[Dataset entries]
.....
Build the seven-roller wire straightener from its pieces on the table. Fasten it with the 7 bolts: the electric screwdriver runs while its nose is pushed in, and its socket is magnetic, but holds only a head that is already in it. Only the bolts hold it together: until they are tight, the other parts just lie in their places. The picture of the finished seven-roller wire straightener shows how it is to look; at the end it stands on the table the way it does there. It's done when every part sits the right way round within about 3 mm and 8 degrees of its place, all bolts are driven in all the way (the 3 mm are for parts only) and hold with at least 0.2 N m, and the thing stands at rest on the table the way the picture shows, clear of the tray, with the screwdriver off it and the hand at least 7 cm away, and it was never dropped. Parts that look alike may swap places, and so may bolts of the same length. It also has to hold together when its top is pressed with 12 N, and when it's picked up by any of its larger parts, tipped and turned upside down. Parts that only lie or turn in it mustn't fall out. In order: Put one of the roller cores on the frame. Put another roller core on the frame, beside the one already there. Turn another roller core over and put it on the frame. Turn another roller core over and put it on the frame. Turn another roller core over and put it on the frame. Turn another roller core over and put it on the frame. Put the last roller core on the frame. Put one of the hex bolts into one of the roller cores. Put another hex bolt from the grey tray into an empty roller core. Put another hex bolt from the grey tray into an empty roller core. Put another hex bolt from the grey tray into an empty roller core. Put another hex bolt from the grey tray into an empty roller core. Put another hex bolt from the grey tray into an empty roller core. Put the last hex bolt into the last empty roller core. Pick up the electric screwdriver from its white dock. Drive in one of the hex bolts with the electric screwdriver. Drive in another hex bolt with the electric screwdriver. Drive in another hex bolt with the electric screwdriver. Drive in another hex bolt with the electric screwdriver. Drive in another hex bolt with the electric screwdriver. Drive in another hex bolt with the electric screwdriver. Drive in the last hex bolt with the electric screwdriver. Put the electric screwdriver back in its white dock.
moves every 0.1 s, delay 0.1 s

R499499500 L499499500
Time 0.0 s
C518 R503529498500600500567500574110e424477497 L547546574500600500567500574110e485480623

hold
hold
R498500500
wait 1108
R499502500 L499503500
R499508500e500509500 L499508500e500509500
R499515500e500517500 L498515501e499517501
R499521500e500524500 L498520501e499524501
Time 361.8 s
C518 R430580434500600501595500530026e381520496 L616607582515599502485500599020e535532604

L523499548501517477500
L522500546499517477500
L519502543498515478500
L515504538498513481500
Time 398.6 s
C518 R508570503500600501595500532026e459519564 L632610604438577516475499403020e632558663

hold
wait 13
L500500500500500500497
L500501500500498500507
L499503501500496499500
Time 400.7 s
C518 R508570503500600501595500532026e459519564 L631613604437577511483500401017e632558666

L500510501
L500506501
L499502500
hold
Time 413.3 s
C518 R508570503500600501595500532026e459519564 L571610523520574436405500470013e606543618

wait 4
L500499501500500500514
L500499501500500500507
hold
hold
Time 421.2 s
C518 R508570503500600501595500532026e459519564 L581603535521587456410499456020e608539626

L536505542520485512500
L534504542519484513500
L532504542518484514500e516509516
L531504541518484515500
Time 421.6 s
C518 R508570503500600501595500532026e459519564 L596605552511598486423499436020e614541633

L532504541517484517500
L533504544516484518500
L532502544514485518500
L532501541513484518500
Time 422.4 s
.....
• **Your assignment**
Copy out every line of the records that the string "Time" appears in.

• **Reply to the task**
Time 0.0 s
Time 361.8 s
Time 398.6 s
Time 400.7 s
Time 413.3 s
Time 421.2 s
Time 421.6 s
Time 422.4 s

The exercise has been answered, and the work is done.